The city of Fishers has established a committee to oversee the master plan of the new Nickel Plate Trail. The city says the Nickel Plate Trail Master Planning Committee will next month release a Request For Proposals for the design of the trail, plans for which were announced in February 2017.
The committee will be co-chaired by Fishers City Councilor John Weingardt and Amanda Welu, a partner with Fishers-based DELV Design. The city says the committee is comprised of Fishers residents with expertise in art, entrepreneurship, community, wellness, education and business. It also includes advisory stakeholder members from Noblesville and Indianapolis.

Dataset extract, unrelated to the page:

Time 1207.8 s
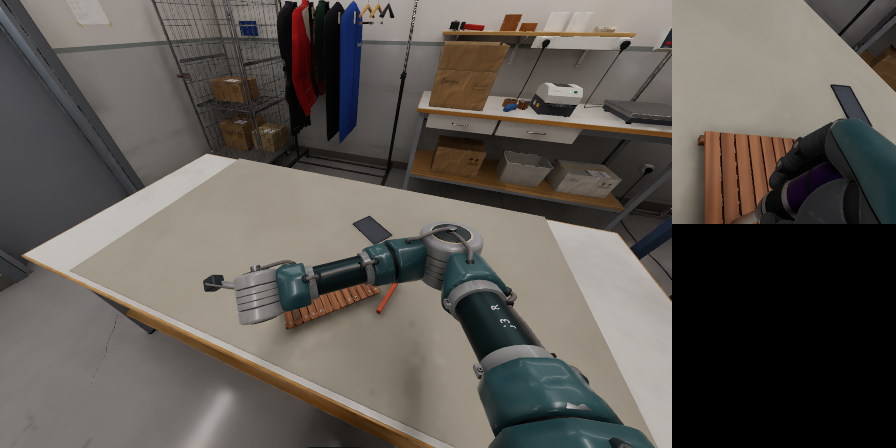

"Bringing together a cross-section of community members and stakeholders to provide insight and expertise to the entire planning process will ensure the Nickel Plate Trail will positively impact Fishers through unique experiences found nowhere else in the metro," Welu said. "We look forward to guiding the community through this process and bringing our collective vision to life."

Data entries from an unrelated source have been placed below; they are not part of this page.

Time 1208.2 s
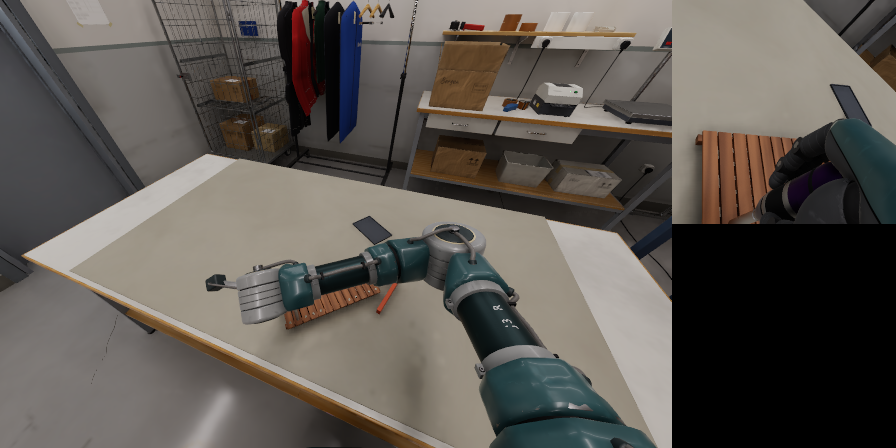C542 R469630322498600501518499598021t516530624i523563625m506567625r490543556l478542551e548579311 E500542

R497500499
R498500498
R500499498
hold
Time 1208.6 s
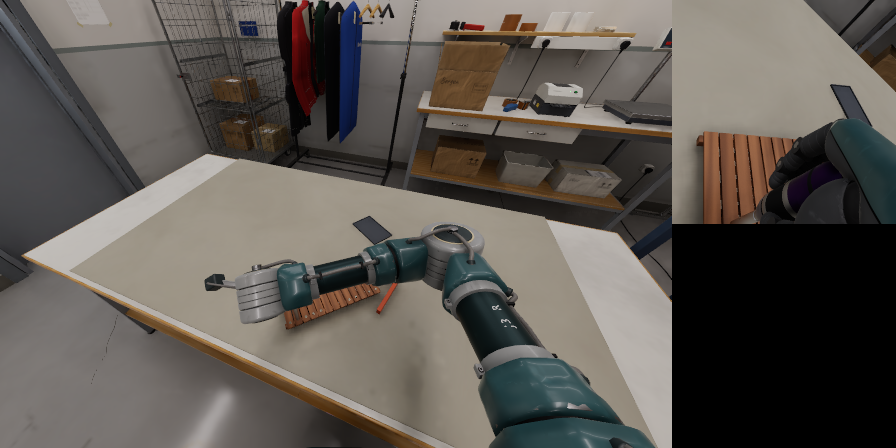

The city adds the public will have plenty of opportunities to give their input in the planning process both through email submissions and public meetings, which are likely to take place this fall. The committee will provide updates on the planning process through the Nickel Plate Trail website.
The Nickel Plate Trail Master Planning Committee members include:
- John Weingardt, Fishers City Councilman (Co-Chair)
- Amanda Welu, DELV Design (Co-Chair)
- David Becker, First Internet Bank
- Erik Braden, Braden Business Systems
- Shawn Curran, Fishers Running Club
- Debbie Driskell, Delaware Township Trustee
- Dan Kloc, Fishers Arts Council
- Lori Mankin, New Britton Elementary
- Ailithir McGill, Nickel Plate Arts
- Jake Reardon-McSoley, Fishers YMCA
- Brenda Myers, Visit Hamilton County
- Corby Thompson, Boomerang Development
- John Wechsler, Launch Fishers / Indiana IoT Lab – Fishers
- Scott Whitlock, Flexware Innovation
Advisory committee members include:
- Caleb Gutshall, City of Noblesville
- Karen Kryah, Binford Redevelopment Group (BRAG)
- Lindsey Lord, Indy Arts Council
- Jennifer Milliken, Urban Land Institute
- Mark Zwoyer, City of Indianapolis
When the 9.2-mile trail connecting 96th Street in downtown Fishers to Pleasant Street in downtown Noblesville was announced, officials said the project could cost approximately $9.3 million. The 14-foot wide pedestrian and bike path will replace parts of the existing Nickel Plate Rail line.